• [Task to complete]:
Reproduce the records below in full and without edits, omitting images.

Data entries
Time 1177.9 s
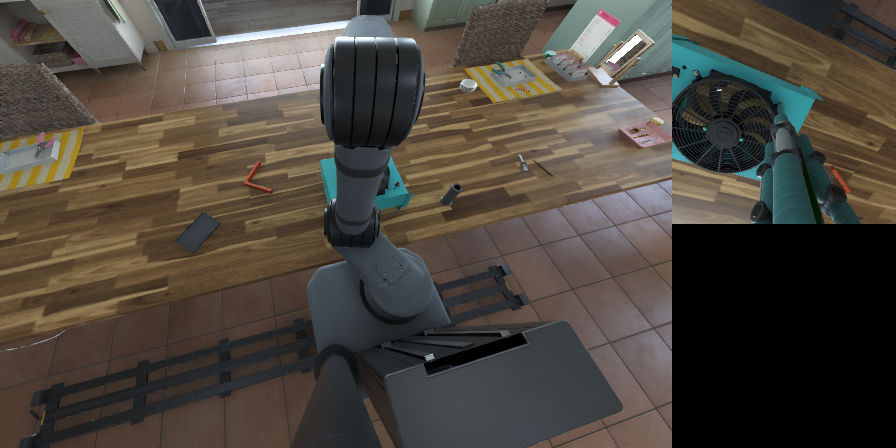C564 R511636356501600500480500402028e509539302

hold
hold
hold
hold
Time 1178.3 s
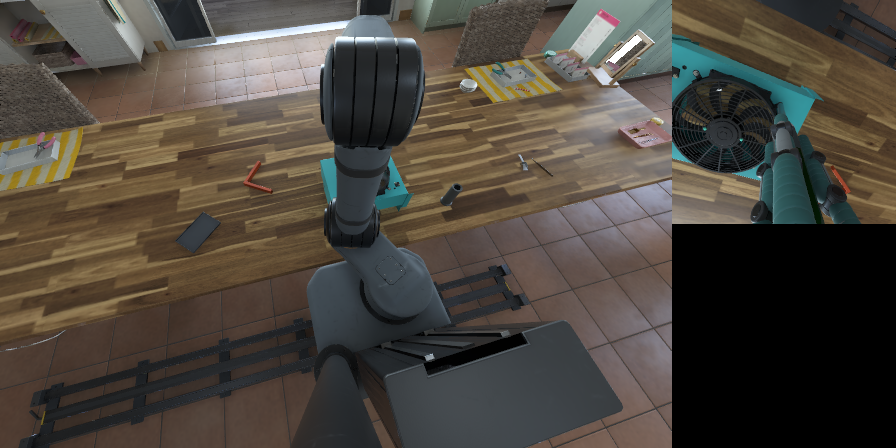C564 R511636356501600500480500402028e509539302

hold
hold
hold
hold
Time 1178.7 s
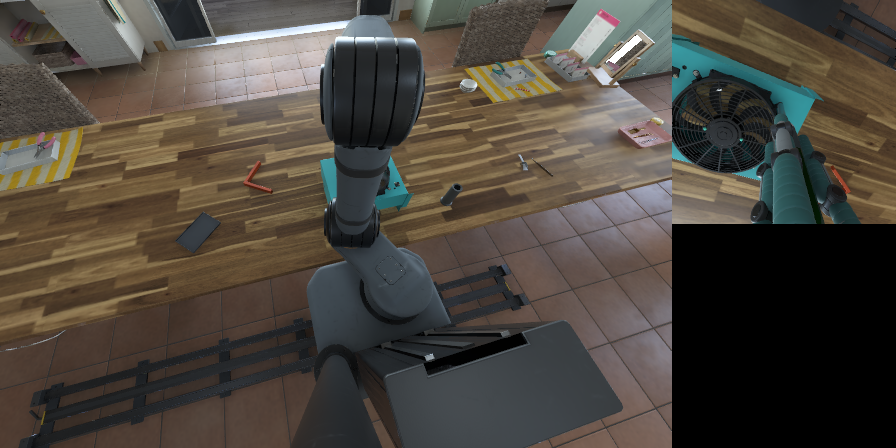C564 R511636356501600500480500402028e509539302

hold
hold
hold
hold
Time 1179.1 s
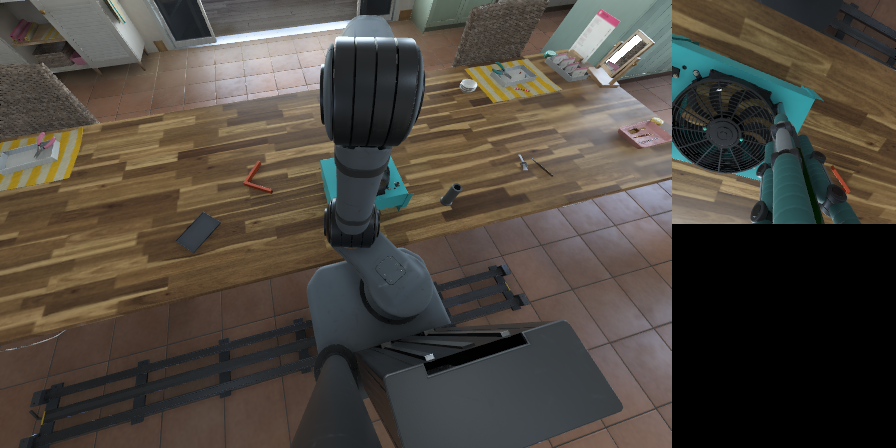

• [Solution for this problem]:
Time 1177.9 s
C564 R511636356501600500480500402028e509539302

hold
hold
hold
hold
Time 1178.3 s
C564 R511636356501600500480500402028e509539302

hold
hold
hold
hold
Time 1178.7 s
C564 R511636356501600500480500402028e509539302

hold
hold
hold
hold
Time 1179.1 s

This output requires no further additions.